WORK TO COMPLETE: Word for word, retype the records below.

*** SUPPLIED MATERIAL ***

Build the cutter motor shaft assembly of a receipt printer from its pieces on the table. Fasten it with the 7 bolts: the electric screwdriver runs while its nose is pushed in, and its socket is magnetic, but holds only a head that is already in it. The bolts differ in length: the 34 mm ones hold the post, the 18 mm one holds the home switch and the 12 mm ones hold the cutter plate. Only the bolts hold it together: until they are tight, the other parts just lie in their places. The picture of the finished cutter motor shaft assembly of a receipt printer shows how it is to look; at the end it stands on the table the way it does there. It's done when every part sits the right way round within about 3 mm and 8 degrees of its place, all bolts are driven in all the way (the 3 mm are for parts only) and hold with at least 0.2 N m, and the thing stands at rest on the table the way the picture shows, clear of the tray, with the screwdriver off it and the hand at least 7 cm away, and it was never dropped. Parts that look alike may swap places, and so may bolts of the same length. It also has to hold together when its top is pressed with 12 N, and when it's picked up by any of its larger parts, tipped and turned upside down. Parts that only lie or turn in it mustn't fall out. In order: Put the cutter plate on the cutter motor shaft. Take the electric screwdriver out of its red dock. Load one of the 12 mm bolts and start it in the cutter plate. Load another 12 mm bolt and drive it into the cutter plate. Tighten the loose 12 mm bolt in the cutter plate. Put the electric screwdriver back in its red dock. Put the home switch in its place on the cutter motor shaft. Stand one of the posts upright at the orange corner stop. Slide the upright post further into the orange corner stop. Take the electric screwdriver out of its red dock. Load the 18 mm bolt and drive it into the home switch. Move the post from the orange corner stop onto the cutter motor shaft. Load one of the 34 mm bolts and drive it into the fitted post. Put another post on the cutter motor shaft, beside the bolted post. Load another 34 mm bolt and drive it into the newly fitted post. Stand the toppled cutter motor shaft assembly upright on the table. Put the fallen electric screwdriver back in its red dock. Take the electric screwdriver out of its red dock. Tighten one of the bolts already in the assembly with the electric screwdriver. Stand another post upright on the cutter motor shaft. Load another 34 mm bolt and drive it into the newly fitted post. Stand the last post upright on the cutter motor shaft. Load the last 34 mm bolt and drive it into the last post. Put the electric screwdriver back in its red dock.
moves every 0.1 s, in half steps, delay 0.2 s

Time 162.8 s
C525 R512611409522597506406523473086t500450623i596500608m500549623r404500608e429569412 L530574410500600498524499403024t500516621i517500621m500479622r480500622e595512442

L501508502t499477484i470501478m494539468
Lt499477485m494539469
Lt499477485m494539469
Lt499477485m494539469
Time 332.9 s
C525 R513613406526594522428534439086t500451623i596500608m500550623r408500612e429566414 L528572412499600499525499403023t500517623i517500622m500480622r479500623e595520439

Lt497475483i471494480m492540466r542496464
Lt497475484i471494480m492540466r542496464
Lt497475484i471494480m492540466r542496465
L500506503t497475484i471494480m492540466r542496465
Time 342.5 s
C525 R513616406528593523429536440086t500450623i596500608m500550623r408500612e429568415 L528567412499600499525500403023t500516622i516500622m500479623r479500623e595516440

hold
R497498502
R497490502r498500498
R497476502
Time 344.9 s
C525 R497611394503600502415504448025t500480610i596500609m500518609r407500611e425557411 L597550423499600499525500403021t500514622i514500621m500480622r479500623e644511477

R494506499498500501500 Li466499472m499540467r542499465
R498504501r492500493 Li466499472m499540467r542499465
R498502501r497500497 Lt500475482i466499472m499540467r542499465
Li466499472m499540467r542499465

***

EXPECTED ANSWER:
Build the cutter motor shaft assembly of a receipt printer from its pieces on the table. Fasten it with the 7 bolts: the electric screwdriver runs while its nose is pushed in, and its socket is magnetic, but holds only a head that is already in it. The bolts differ in length: the 34 mm ones hold the post, the 18 mm one holds the home switch and the 12 mm ones hold the cutter plate. Only the bolts hold it together: until they are tight, the other parts just lie in their places. The picture of the finished cutter motor shaft assembly of a receipt printer shows how it is to look; at the end it stands on the table the way it does there. It's done when every part sits the right way round within about 3 mm and 8 degrees of its place, all bolts are driven in all the way (the 3 mm are for parts only) and hold with at least 0.2 N m, and the thing stands at rest on the table the way the picture shows, clear of the tray, with the screwdriver off it and the hand at least 7 cm away, and it was never dropped. Parts that look alike may swap places, and so may bolts of the same length. It also has to hold together when its top is pressed with 12 N, and when it's picked up by any of its larger parts, tipped and turned upside down. Parts that only lie or turn in it mustn't fall out. In order: Put the cutter plate on the cutter motor shaft. Take the electric screwdriver out of its red dock. Load one of the 12 mm bolts and start it in the cutter plate. Load another 12 mm bolt and drive it into the cutter plate. Tighten the loose 12 mm bolt in the cutter plate. Put the electric screwdriver back in its red dock. Put the home switch in its place on the cutter motor shaft. Stand one of the posts upright at the orange corner stop. Slide the upright post further into the orange corner stop. Take the electric screwdriver out of its red dock. Load the 18 mm bolt and drive it into the home switch. Move the post from the orange corner stop onto the cutter motor shaft. Load one of the 34 mm bolts and drive it into the fitted post. Put another post on the cutter motor shaft, beside the bolted post. Load another 34 mm bolt and drive it into the newly fitted post. Stand the toppled cutter motor shaft assembly upright on the table. Put the fallen electric screwdriver back in its red dock. Take the electric screwdriver out of its red dock. Tighten one of the bolts already in the assembly with the electric screwdriver. Stand another post upright on the cutter motor shaft. Load another 34 mm bolt and drive it into the newly fitted post. Stand the last post upright on the cutter motor shaft. Load the last 34 mm bolt and drive it into the last post. Put the electric screwdriver back in its red dock.
moves every 0.1 s, in half steps, delay 0.2 s

Time 162.8 s
C525 R512611409522597506406523473086t500450623i596500608m500549623r404500608e429569412 L530574410500600498524499403024t500516621i517500621m500479622r480500622e595512442

L501508502t499477484i470501478m494539468
Lt499477485m494539469
Lt499477485m494539469
Lt499477485m494539469
Time 332.9 s
C525 R513613406526594522428534439086t500451623i596500608m500550623r408500612e429566414 L528572412499600499525499403023t500517623i517500622m500480622r479500623e595520439

Lt497475483i471494480m492540466r542496464
Lt497475484i471494480m492540466r542496464
Lt497475484i471494480m492540466r542496465
L500506503t497475484i471494480m492540466r542496465
Time 342.5 s
C525 R513616406528593523429536440086t500450623i596500608m500550623r408500612e429568415 L528567412499600499525500403023t500516622i516500622m500479623r479500623e595516440

hold
R497498502
R497490502r498500498
R497476502
Time 344.9 s
C525 R497611394503600502415504448025t500480610i596500609m500518609r407500611e425557411 L597550423499600499525500403021t500514622i514500621m500480622r479500623e644511477

R494506499498500501500 Li466499472m499540467r542499465
R498504501r492500493 Li466499472m499540467r542499465
R498502501r497500497 Lt500475482i466499472m499540467r542499465
Li466499472m499540467r542499465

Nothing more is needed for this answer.